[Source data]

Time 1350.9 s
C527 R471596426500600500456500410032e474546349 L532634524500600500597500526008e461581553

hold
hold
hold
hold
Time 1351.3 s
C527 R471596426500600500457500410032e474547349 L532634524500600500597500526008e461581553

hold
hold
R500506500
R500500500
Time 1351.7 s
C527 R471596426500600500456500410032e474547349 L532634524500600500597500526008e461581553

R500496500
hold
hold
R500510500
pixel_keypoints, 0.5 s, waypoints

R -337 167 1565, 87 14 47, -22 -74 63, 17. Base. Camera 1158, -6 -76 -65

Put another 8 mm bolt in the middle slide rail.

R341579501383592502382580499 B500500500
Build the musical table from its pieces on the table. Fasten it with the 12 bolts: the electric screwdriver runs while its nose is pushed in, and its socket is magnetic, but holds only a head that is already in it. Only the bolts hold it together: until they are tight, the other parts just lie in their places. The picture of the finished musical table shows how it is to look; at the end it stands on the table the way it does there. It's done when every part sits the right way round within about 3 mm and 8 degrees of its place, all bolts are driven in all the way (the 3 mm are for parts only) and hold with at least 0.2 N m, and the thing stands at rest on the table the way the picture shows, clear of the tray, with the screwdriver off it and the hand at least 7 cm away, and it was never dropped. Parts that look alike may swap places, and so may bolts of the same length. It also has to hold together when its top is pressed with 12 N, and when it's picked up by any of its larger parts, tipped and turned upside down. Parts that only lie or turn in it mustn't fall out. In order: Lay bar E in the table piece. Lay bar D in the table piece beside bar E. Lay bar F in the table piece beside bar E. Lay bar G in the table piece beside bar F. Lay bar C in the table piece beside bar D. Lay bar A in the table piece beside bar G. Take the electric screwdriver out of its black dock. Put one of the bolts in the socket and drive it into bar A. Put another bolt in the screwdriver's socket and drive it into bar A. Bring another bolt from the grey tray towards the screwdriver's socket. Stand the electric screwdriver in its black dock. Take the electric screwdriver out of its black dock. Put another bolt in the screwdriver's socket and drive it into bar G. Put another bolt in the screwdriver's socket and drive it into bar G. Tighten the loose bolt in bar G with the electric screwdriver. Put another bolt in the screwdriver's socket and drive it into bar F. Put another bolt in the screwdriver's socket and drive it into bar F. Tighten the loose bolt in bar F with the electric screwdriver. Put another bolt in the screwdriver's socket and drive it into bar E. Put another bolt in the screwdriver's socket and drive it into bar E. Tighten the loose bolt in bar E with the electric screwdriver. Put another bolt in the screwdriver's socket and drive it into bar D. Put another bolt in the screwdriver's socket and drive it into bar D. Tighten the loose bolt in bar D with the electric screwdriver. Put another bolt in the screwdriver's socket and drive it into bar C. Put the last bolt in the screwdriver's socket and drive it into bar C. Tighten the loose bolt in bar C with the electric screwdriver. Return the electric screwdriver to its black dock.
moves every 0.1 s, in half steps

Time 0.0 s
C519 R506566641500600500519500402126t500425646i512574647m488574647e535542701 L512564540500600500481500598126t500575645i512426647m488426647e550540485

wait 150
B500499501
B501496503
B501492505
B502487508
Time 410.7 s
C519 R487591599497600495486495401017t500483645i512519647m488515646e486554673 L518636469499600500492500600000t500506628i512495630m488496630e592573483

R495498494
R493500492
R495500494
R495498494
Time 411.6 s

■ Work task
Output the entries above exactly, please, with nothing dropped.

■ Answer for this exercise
Time 1350.9 s
C527 R471596426500600500456500410032e474546349 L532634524500600500597500526008e461581553

hold
hold
hold
hold
Time 1351.3 s
C527 R471596426500600500457500410032e474547349 L532634524500600500597500526008e461581553

hold
hold
R500506500
R500500500
Time 1351.7 s
C527 R471596426500600500456500410032e474547349 L532634524500600500597500526008e461581553

R500496500
hold
hold
R500510500
pixel_keypoints, 0.5 s, waypoints

R -337 167 1565, 87 14 47, -22 -74 63, 17. Base. Camera 1158, -6 -76 -65

Put another 8 mm bolt in the middle slide rail.

R341579501383592502382580499 B500500500
Build the musical table from its pieces on the table. Fasten it with the 12 bolts: the electric screwdriver runs while its nose is pushed in, and its socket is magnetic, but holds only a head that is already in it. Only the bolts hold it together: until they are tight, the other parts just lie in their places. The picture of the finished musical table shows how it is to look; at the end it stands on the table the way it does there. It's done when every part sits the right way round within about 3 mm and 8 degrees of its place, all bolts are driven in all the way (the 3 mm are for parts only) and hold with at least 0.2 N m, and the thing stands at rest on the table the way the picture shows, clear of the tray, with the screwdriver off it and the hand at least 7 cm away, and it was never dropped. Parts that look alike may swap places, and so may bolts of the same length. It also has to hold together when its top is pressed with 12 N, and when it's picked up by any of its larger parts, tipped and turned upside down. Parts that only lie or turn in it mustn't fall out. In order: Lay bar E in the table piece. Lay bar D in the table piece beside bar E. Lay bar F in the table piece beside bar E. Lay bar G in the table piece beside bar F. Lay bar C in the table piece beside bar D. Lay bar A in the table piece beside bar G. Take the electric screwdriver out of its black dock. Put one of the bolts in the socket and drive it into bar A. Put another bolt in the screwdriver's socket and drive it into bar A. Bring another bolt from the grey tray towards the screwdriver's socket. Stand the electric screwdriver in its black dock. Take the electric screwdriver out of its black dock. Put another bolt in the screwdriver's socket and drive it into bar G. Put another bolt in the screwdriver's socket and drive it into bar G. Tighten the loose bolt in bar G with the electric screwdriver. Put another bolt in the screwdriver's socket and drive it into bar F. Put another bolt in the screwdriver's socket and drive it into bar F. Tighten the loose bolt in bar F with the electric screwdriver. Put another bolt in the screwdriver's socket and drive it into bar E. Put another bolt in the screwdriver's socket and drive it into bar E. Tighten the loose bolt in bar E with the electric screwdriver. Put another bolt in the screwdriver's socket and drive it into bar D. Put another bolt in the screwdriver's socket and drive it into bar D. Tighten the loose bolt in bar D with the electric screwdriver. Put another bolt in the screwdriver's socket and drive it into bar C. Put the last bolt in the screwdriver's socket and drive it into bar C. Tighten the loose bolt in bar C with the electric screwdriver. Return the electric screwdriver to its black dock.
moves every 0.1 s, in half steps

Time 0.0 s
C519 R506566641500600500519500402126t500425646i512574647m488574647e535542701 L512564540500600500481500598126t500575645i512426647m488426647e550540485

wait 150
B500499501
B501496503
B501492505
B502487508
Time 410.7 s
C519 R487591599497600495486495401017t500483645i512519647m488515646e486554673 L518636469499600500492500600000t500506628i512495630m488496630e592573483

R495498494
R493500492
R495500494
R495498494
Time 411.6 s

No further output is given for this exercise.